The figures are compiled from quarterly financial statements of listed companies, which are required to disclose their 10 largest shareholders. The actual size of national team holdings is probably larger, given that some likely hold stakes that are too small to rank among the top 10.
The government cash infusion came after the Shanghai Composite index fell more than 40 per cent from its seven-year high on June 12 till late August.
The estimate of the shareholdings of the national team covers positions held by CSF, which is the state-owned margin lender, and by Central Huijin Investment, the holding company for shares in state-owned financial institutions and a subsidiary of China’s sovereign wealth fund.
The market value of CSF’s holdings increased from only Rmb692m ($108m) at the end of June to Rmb616bn three months later. However, the market value of Huijin’s holdings fell by Rmb167bn in the third quarter to Rmb2tn, mostly reflecting mark-to-market losses on shares it previously held. This fall came despite Huijin’s additional share purchases in the period.

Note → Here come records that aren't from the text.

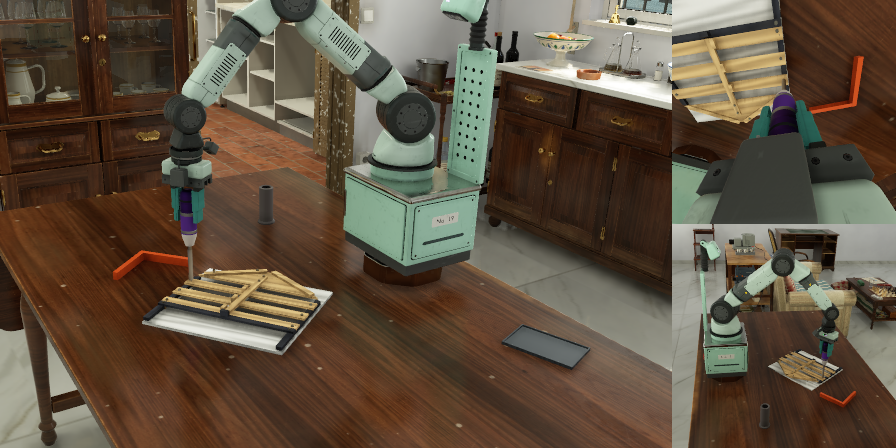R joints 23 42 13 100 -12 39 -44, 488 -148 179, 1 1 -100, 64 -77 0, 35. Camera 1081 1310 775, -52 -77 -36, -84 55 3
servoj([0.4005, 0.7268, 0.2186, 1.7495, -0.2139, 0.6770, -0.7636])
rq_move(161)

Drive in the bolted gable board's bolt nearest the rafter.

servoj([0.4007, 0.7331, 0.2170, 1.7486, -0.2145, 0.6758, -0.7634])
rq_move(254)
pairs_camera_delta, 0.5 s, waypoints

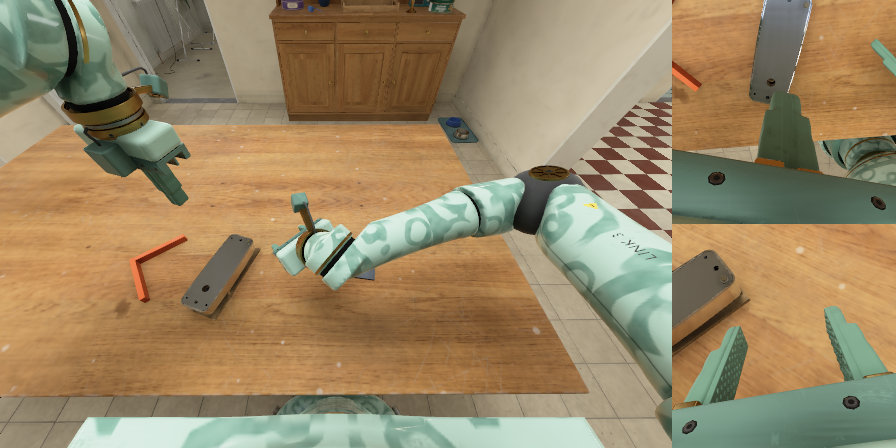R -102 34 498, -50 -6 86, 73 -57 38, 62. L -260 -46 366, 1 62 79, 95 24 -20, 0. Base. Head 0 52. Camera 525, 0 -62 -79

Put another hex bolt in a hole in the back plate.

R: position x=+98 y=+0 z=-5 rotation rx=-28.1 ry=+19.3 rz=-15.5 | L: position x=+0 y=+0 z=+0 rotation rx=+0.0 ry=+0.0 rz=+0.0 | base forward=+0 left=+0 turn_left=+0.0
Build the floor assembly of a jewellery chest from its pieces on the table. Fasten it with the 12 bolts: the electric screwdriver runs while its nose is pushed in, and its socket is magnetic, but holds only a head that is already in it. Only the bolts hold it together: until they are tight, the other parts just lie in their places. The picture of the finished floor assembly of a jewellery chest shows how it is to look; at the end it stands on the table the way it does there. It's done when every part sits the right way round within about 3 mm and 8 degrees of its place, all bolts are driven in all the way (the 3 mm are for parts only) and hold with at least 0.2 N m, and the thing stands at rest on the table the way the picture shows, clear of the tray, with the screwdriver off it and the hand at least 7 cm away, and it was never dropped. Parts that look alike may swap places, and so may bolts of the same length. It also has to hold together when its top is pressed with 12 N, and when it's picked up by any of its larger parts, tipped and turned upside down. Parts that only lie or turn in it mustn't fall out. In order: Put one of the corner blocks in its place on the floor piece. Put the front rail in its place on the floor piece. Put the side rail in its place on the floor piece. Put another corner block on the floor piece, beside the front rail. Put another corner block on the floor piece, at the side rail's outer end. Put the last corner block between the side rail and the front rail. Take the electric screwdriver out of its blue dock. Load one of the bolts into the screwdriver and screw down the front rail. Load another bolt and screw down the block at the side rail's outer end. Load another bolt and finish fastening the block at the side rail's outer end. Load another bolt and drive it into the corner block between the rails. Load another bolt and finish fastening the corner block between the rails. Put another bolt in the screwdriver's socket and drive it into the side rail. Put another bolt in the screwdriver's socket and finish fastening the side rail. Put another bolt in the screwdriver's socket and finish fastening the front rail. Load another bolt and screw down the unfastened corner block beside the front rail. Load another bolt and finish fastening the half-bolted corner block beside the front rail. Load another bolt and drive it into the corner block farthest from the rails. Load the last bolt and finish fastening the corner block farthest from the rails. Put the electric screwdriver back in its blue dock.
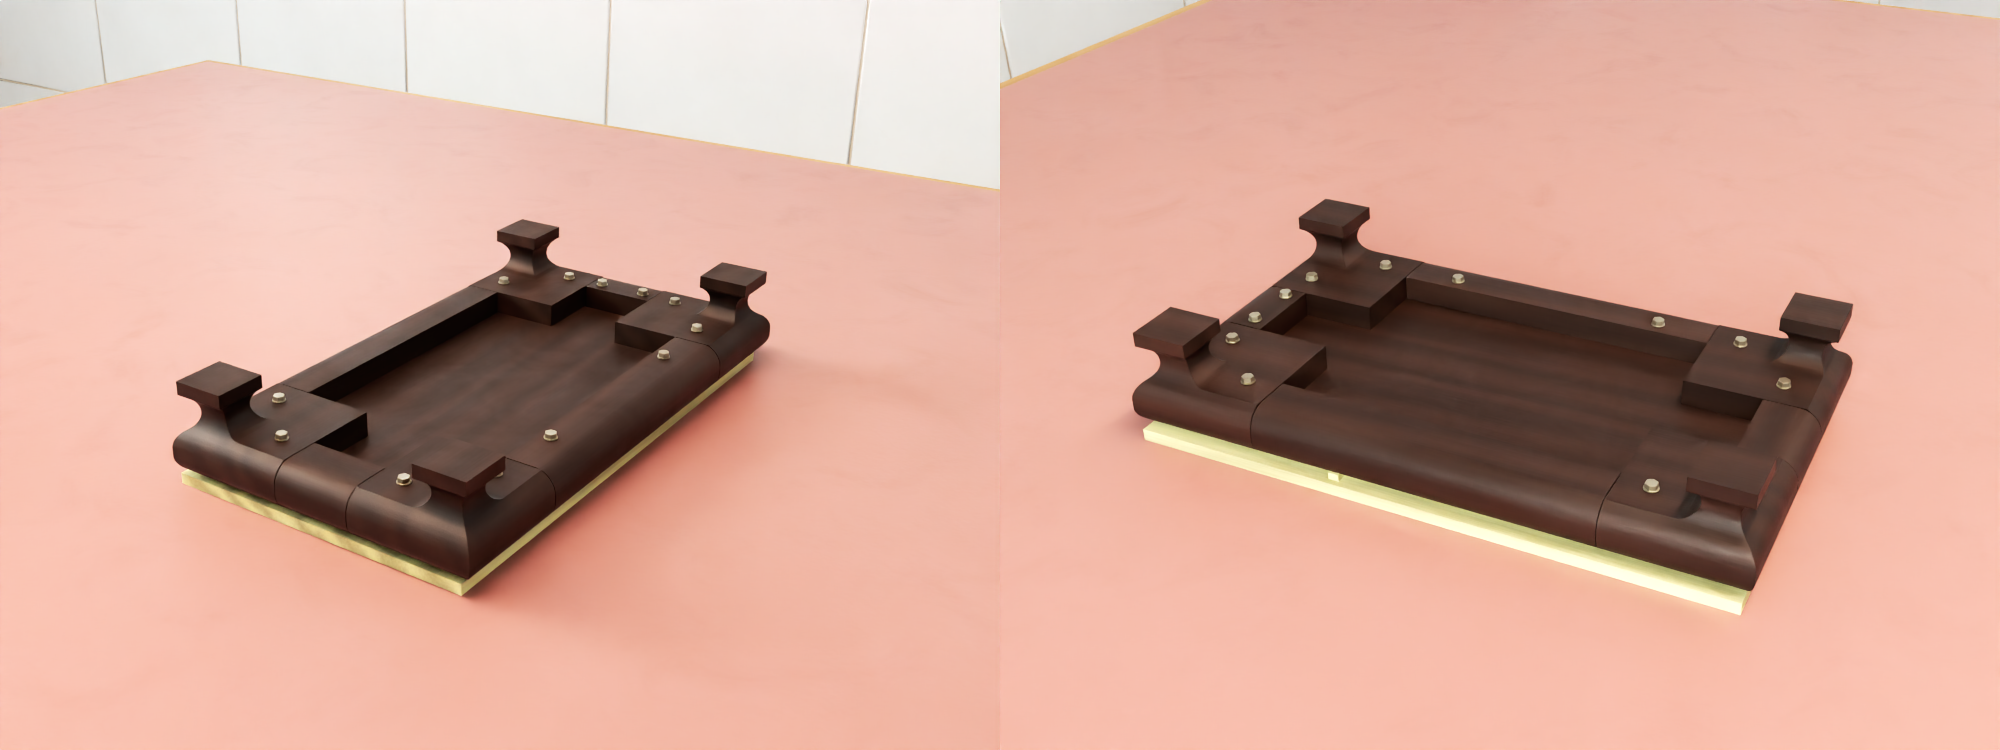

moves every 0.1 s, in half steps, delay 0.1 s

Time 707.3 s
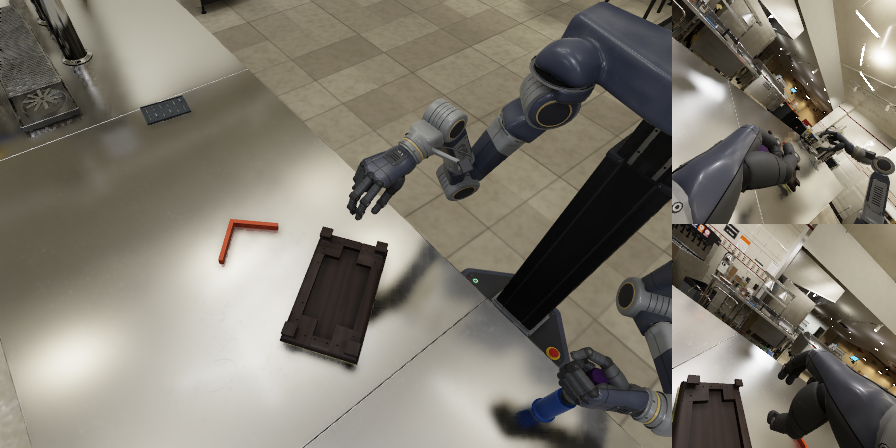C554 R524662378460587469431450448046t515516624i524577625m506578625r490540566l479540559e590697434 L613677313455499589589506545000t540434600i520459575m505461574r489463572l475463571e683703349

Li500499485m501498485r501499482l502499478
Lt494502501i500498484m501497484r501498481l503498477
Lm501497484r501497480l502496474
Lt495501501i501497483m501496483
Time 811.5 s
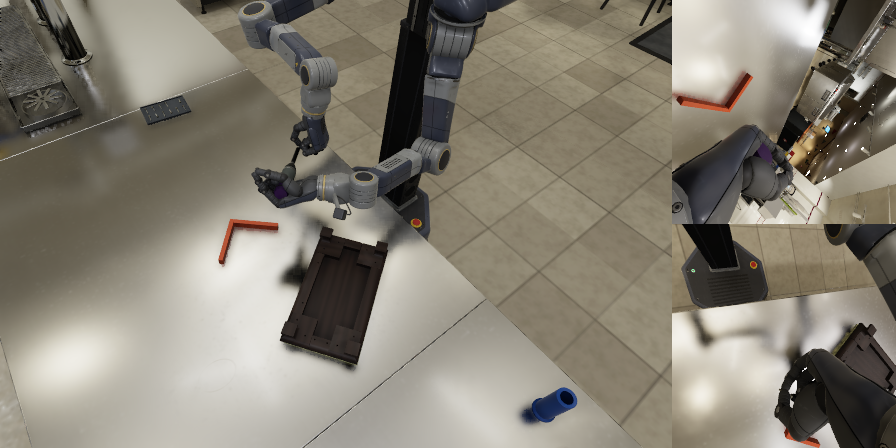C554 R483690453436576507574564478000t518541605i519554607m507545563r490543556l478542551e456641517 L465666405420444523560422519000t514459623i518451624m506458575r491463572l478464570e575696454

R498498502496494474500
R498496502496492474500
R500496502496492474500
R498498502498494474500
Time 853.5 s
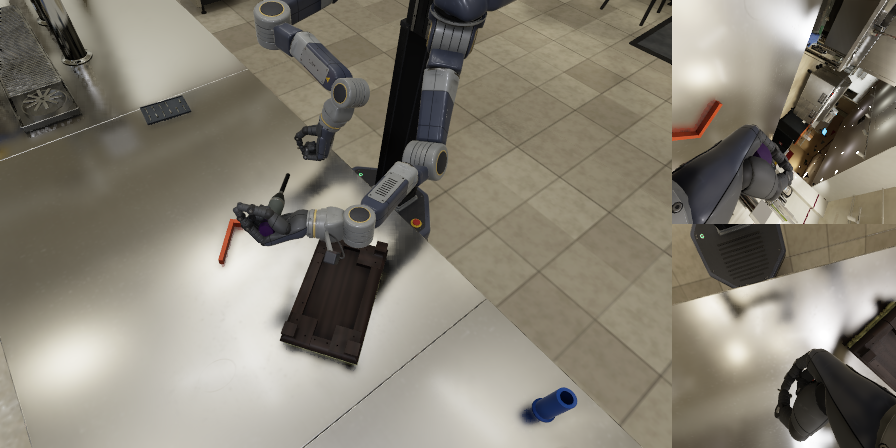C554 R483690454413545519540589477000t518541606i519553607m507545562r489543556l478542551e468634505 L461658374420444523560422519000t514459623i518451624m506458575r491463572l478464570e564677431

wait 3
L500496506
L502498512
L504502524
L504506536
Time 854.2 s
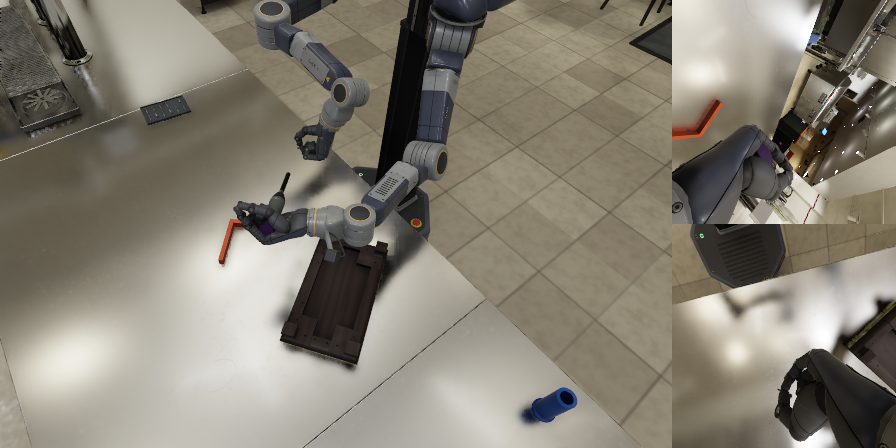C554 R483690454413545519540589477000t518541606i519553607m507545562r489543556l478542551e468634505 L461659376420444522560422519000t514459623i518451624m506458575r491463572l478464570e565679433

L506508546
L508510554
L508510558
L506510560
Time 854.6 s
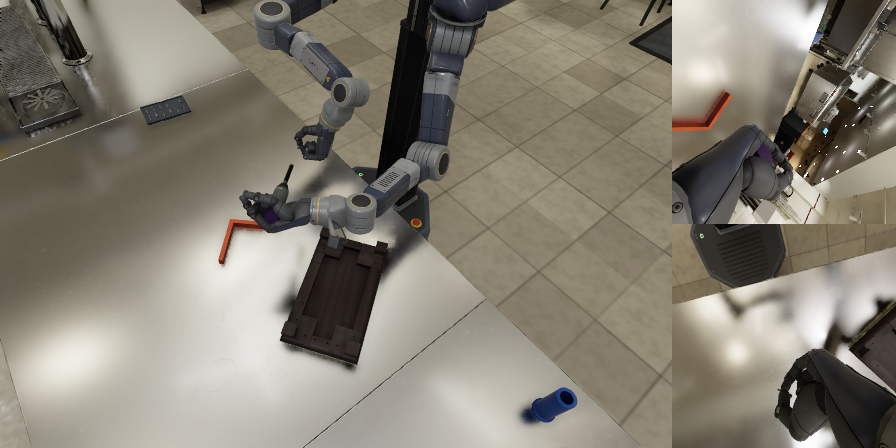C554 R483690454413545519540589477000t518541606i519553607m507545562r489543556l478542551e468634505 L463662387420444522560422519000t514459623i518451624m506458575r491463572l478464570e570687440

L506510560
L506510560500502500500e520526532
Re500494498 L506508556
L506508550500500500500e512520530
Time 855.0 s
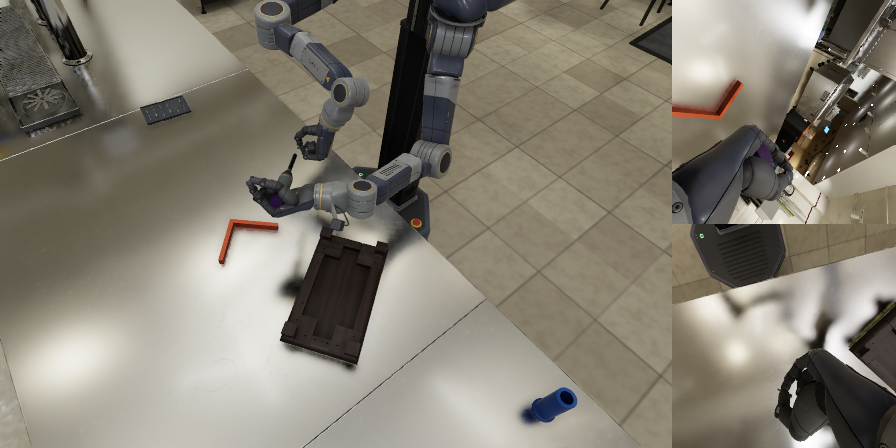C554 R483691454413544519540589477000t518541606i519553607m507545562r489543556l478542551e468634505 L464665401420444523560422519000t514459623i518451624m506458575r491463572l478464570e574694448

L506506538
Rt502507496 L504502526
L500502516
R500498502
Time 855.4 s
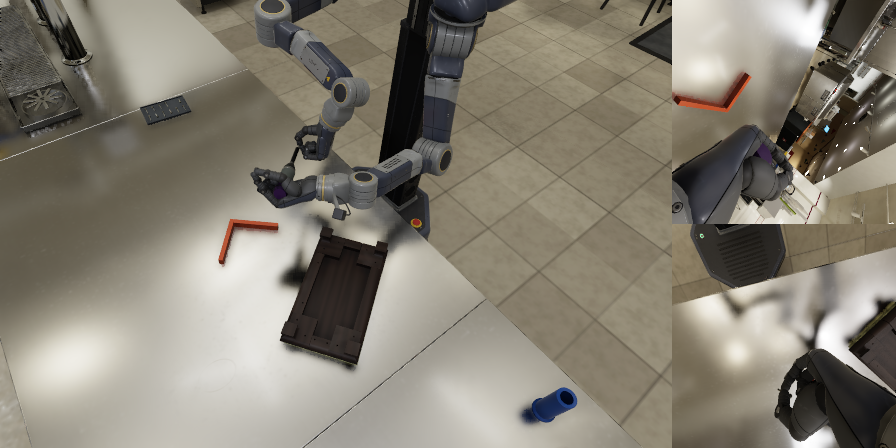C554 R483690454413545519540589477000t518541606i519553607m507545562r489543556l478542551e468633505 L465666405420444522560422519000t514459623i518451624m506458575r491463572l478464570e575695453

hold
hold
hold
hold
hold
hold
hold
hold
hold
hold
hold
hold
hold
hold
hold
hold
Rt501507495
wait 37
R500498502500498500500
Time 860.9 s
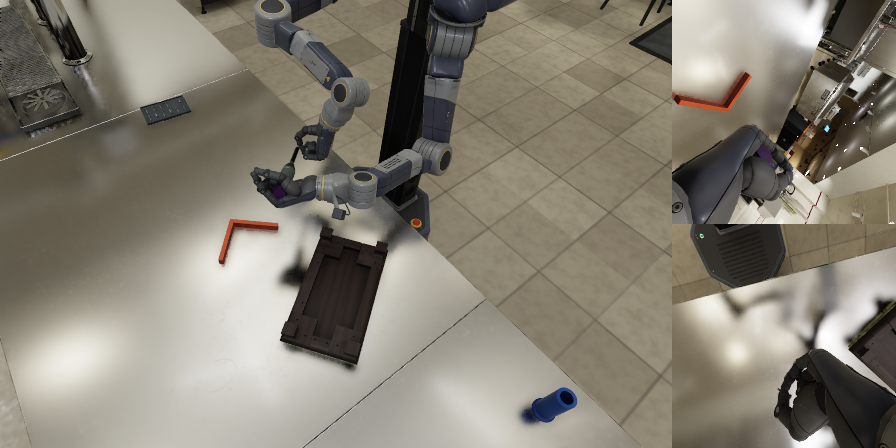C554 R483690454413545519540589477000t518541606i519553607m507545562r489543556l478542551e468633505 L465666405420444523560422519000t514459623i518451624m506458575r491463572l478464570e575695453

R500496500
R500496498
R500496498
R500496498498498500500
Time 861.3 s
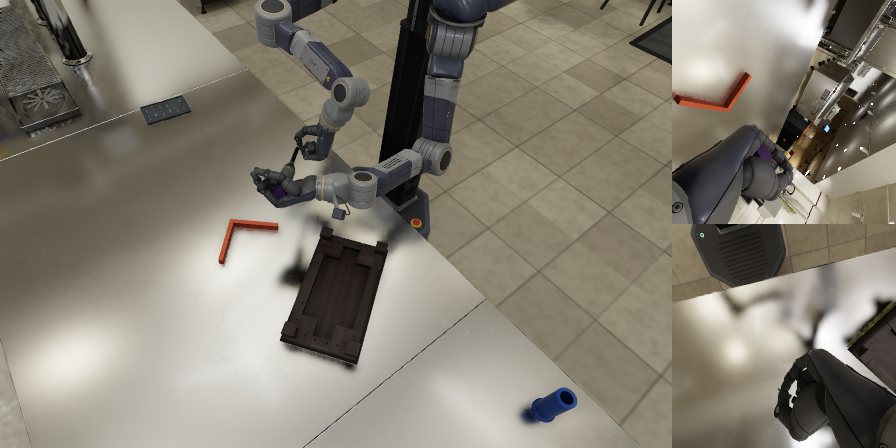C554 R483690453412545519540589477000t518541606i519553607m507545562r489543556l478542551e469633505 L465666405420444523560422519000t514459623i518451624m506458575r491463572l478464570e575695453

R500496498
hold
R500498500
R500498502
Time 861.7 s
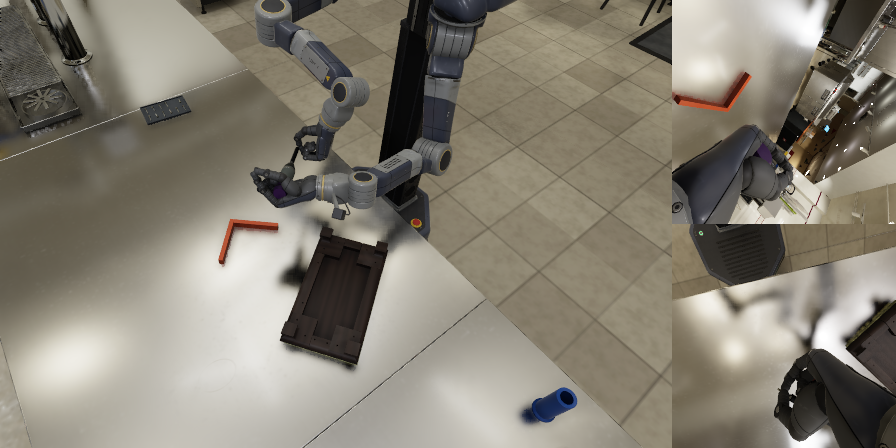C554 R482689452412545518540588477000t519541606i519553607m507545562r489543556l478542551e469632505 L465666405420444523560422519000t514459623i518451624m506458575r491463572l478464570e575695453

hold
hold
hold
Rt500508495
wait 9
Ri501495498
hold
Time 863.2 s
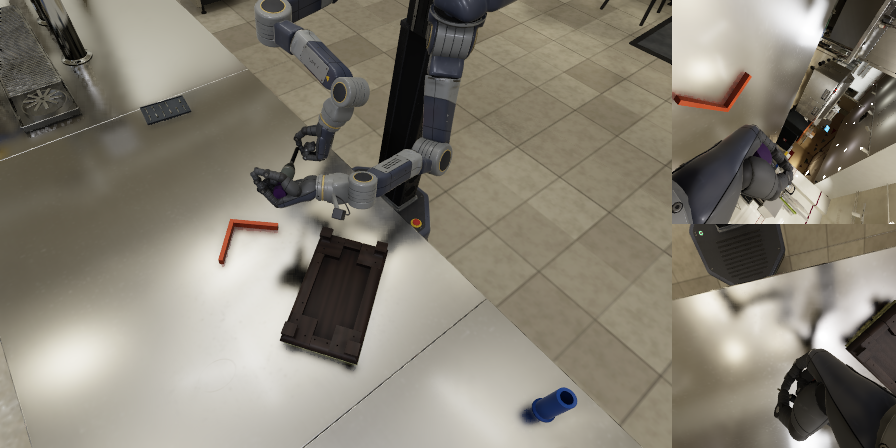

The figures from Wind exclude share purchases by a group of 21 mostly state-owned securities brokerages who in early July pledged to inject at least Rmb120bn of their own funds to support the market. In late August, Bloomberg reported that the securities regulator asked them to add an additional Rmb100bn to their holdings.
Goldman Sachs estimated in September that the government had spent Rmb1.5tn ($234bn) to support the market in July and August, a figure that includes the brokerage purchases.
In late August the securities regulator said that CSF and Huijin would halt large-scale purchases but maintain their existing holdings indefinitely.